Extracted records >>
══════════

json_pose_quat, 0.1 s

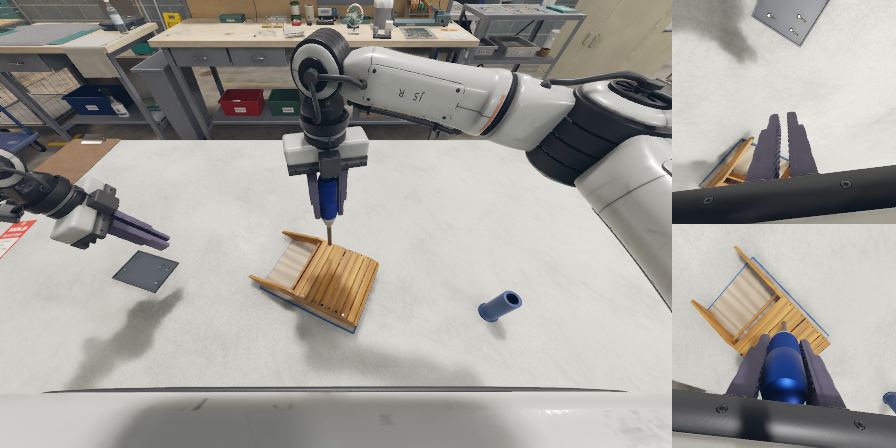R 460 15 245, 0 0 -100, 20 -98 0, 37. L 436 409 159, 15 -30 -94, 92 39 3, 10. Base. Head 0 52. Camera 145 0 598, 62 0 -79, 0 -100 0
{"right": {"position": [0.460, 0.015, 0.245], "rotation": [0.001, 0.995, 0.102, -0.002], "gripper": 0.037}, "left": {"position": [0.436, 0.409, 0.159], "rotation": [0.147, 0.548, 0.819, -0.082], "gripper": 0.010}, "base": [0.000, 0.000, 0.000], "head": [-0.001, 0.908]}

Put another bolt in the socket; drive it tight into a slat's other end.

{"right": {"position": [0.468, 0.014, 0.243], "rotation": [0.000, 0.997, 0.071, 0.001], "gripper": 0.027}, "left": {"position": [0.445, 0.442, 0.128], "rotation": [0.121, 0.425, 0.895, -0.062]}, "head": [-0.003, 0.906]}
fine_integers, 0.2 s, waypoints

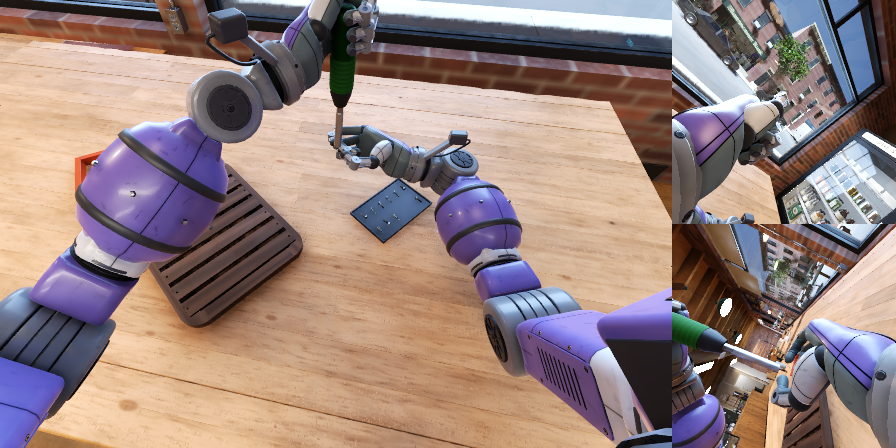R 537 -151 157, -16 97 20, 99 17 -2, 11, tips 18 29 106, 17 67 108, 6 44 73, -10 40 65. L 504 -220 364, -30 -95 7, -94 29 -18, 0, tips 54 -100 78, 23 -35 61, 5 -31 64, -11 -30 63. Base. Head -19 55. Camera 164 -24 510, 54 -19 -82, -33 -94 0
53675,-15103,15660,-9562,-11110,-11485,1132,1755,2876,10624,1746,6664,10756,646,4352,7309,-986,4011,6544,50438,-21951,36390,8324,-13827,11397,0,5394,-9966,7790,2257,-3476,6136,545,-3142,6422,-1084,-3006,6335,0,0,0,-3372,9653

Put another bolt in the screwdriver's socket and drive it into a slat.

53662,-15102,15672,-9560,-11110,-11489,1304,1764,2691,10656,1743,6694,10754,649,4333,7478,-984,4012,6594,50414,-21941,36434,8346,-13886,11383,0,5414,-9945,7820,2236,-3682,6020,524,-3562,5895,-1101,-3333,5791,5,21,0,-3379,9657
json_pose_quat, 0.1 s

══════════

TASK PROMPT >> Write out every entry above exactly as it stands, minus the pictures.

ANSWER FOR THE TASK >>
json_pose_quat, 0.1 s

R 460 15 245, 0 0 -100, 20 -98 0, 37. L 436 409 159, 15 -30 -94, 92 39 3, 10. Base. Head 0 52. Camera 145 0 598, 62 0 -79, 0 -100 0
{"right": {"position": [0.460, 0.015, 0.245], "rotation": [0.001, 0.995, 0.102, -0.002], "gripper": 0.037}, "left": {"position": [0.436, 0.409, 0.159], "rotation": [0.147, 0.548, 0.819, -0.082], "gripper": 0.010}, "base": [0.000, 0.000, 0.000], "head": [-0.001, 0.908]}

Put another bolt in the socket; drive it tight into a slat's other end.

{"right": {"position": [0.468, 0.014, 0.243], "rotation": [0.000, 0.997, 0.071, 0.001], "gripper": 0.027}, "left": {"position": [0.445, 0.442, 0.128], "rotation": [0.121, 0.425, 0.895, -0.062]}, "head": [-0.003, 0.906]}
fine_integers, 0.2 s, waypoints

R 537 -151 157, -16 97 20, 99 17 -2, 11, tips 18 29 106, 17 67 108, 6 44 73, -10 40 65. L 504 -220 364, -30 -95 7, -94 29 -18, 0, tips 54 -100 78, 23 -35 61, 5 -31 64, -11 -30 63. Base. Head -19 55. Camera 164 -24 510, 54 -19 -82, -33 -94 0
53675,-15103,15660,-9562,-11110,-11485,1132,1755,2876,10624,1746,6664,10756,646,4352,7309,-986,4011,6544,50438,-21951,36390,8324,-13827,11397,0,5394,-9966,7790,2257,-3476,6136,545,-3142,6422,-1084,-3006,6335,0,0,0,-3372,9653

Put another bolt in the screwdriver's socket and drive it into a slat.

53662,-15102,15672,-9560,-11110,-11489,1304,1764,2691,10656,1743,6694,10754,649,4333,7478,-984,4012,6594,50414,-21941,36434,8346,-13886,11383,0,5414,-9945,7820,2236,-3682,6020,524,-3562,5895,-1101,-3333,5791,5,21,0,-3379,9657
json_pose_quat, 0.1 s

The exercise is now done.